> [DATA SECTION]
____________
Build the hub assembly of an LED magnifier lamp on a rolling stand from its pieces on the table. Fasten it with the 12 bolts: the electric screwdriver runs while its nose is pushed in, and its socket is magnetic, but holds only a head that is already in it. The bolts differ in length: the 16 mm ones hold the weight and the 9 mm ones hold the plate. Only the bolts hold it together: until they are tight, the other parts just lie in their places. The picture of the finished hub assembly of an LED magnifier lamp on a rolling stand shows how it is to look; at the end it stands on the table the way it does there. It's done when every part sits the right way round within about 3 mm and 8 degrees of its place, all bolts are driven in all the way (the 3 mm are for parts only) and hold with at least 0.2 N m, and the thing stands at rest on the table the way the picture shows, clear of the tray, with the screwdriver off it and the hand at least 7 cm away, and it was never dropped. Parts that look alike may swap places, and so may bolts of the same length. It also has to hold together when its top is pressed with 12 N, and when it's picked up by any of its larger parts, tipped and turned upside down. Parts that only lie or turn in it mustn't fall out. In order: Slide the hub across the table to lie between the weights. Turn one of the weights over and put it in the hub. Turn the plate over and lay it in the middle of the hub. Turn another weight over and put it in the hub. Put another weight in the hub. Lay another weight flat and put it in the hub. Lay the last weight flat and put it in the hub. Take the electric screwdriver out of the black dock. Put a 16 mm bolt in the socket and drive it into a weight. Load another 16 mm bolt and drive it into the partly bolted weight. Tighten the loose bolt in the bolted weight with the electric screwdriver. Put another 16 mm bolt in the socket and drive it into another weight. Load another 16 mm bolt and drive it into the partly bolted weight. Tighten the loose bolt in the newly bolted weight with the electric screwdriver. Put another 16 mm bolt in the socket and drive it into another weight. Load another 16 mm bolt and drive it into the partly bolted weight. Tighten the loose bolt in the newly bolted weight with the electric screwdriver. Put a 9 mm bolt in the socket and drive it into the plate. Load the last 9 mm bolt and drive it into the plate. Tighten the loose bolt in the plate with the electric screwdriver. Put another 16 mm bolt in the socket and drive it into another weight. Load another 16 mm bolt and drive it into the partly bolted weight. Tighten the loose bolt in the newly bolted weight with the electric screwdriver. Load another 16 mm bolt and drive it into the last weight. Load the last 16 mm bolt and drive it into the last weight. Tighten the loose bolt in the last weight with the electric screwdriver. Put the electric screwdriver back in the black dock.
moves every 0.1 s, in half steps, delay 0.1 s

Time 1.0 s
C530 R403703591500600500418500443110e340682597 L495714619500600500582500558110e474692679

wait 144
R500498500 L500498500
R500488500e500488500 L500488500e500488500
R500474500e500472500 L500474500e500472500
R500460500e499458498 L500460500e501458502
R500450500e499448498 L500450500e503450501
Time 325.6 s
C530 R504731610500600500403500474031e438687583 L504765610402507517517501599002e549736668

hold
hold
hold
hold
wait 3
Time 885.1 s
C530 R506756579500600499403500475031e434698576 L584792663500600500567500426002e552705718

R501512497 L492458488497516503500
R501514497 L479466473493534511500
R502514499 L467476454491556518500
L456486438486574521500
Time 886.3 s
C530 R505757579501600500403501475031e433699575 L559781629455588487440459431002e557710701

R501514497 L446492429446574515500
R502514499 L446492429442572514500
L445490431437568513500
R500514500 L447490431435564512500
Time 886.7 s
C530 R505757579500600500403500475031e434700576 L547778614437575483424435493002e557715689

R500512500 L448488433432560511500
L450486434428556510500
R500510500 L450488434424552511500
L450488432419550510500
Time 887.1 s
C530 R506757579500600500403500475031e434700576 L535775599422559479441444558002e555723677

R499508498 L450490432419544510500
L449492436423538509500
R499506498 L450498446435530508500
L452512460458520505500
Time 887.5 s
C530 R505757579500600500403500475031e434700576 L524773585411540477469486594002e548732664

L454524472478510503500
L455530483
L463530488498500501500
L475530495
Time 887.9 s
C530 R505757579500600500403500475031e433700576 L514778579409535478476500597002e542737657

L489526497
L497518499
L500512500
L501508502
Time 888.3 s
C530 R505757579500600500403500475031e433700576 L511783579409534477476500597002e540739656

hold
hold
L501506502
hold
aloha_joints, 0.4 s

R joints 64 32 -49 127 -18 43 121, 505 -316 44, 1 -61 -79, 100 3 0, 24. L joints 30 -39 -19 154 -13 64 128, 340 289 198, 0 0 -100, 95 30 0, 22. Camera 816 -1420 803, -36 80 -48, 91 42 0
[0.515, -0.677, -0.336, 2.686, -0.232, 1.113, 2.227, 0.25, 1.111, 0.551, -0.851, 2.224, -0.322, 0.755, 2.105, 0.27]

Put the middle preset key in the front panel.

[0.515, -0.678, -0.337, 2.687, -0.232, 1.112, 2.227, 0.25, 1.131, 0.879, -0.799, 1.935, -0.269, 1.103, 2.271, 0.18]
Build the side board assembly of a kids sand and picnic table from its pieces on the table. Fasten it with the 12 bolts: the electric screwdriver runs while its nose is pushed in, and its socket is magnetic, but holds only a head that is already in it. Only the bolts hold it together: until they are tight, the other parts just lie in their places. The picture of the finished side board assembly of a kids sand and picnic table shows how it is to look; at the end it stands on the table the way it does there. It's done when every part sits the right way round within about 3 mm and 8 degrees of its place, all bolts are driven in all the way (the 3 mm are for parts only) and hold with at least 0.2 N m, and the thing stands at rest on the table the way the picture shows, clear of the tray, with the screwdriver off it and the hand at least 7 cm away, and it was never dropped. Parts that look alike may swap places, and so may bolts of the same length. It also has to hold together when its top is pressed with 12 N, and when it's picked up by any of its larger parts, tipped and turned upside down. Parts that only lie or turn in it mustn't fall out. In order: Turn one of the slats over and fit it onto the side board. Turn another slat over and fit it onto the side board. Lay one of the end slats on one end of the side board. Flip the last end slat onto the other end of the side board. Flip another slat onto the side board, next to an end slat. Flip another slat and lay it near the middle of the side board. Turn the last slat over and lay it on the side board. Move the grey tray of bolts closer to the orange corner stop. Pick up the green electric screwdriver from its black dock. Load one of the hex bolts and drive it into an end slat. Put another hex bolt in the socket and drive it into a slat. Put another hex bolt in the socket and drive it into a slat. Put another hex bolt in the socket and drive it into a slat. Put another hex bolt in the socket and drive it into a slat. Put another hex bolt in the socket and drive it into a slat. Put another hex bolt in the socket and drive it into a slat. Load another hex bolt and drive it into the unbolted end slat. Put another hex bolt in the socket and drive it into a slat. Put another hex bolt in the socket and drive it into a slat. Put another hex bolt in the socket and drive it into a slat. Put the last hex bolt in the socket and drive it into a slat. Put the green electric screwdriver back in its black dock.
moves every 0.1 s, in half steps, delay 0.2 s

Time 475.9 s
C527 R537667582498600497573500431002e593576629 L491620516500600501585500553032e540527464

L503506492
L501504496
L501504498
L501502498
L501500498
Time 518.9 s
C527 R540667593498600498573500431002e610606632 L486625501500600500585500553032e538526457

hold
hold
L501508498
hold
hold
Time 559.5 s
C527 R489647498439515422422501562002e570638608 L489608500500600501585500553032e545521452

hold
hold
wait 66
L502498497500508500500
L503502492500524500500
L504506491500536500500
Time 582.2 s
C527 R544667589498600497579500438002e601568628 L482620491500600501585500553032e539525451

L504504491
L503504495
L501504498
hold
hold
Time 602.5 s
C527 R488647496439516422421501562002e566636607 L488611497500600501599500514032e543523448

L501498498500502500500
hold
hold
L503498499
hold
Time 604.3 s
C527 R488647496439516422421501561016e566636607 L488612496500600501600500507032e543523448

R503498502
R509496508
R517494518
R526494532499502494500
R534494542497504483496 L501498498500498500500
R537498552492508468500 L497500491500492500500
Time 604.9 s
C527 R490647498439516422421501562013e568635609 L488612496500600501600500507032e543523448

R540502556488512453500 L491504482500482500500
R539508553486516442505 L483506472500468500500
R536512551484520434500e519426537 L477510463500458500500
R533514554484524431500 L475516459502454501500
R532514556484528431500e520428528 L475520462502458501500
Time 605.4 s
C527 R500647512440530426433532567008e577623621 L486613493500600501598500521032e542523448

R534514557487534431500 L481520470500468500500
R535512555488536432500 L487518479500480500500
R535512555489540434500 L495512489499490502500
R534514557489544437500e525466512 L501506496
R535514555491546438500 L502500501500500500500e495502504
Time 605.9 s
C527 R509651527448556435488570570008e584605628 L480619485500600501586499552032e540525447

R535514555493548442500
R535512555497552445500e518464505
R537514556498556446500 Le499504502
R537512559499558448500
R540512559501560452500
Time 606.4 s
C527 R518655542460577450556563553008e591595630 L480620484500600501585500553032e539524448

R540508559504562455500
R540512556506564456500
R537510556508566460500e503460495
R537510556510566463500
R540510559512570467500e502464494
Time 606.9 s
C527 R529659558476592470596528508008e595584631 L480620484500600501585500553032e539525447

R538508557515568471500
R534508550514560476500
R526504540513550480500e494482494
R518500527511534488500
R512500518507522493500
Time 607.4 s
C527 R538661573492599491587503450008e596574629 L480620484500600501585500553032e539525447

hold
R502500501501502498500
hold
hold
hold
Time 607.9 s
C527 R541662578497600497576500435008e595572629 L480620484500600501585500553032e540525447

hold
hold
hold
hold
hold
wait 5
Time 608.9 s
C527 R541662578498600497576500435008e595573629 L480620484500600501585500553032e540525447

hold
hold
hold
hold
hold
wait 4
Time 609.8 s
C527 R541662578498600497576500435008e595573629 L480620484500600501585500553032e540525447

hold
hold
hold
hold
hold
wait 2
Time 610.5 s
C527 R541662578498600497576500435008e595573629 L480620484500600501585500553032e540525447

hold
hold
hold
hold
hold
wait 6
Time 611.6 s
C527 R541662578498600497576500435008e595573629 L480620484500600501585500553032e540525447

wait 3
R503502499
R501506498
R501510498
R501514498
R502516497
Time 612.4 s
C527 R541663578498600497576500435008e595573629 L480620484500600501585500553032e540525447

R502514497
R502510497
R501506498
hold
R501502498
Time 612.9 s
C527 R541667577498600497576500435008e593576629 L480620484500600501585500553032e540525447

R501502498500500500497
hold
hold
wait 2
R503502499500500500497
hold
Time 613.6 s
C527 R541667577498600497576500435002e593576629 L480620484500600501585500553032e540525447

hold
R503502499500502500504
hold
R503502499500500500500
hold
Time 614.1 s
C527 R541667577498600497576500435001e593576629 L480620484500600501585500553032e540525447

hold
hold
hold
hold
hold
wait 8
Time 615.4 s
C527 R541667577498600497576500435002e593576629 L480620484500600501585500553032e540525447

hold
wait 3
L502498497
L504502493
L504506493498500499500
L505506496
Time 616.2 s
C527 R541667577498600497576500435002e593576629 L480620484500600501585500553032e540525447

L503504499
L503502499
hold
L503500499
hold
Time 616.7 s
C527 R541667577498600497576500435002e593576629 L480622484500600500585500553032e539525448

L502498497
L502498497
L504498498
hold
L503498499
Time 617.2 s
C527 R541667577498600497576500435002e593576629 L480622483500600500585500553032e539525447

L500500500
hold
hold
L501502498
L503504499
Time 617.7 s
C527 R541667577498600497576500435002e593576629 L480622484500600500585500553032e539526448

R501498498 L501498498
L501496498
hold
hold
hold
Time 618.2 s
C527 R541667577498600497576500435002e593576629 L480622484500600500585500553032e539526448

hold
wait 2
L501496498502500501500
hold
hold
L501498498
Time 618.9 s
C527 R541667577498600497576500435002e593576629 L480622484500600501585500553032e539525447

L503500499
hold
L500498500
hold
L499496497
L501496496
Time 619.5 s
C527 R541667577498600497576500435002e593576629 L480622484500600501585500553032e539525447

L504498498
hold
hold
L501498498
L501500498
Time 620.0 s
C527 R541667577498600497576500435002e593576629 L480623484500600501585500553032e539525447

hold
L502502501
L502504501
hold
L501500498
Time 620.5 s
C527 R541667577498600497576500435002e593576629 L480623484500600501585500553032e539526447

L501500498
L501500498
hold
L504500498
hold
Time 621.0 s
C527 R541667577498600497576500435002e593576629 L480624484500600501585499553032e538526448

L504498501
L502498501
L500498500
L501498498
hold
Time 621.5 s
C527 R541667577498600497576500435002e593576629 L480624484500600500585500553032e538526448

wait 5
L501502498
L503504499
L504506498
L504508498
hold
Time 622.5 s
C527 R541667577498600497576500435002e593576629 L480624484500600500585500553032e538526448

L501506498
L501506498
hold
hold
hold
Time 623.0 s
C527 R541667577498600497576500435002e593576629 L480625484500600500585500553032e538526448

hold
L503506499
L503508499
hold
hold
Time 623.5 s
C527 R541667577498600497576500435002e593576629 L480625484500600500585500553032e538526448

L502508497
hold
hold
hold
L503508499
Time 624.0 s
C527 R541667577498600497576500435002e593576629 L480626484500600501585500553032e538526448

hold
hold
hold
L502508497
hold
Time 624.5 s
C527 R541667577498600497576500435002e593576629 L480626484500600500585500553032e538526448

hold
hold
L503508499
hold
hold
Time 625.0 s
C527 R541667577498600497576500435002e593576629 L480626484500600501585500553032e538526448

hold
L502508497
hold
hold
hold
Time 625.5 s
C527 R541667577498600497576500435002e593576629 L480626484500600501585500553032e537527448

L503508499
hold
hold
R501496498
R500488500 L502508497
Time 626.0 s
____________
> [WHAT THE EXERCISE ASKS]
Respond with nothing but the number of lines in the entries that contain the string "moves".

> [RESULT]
2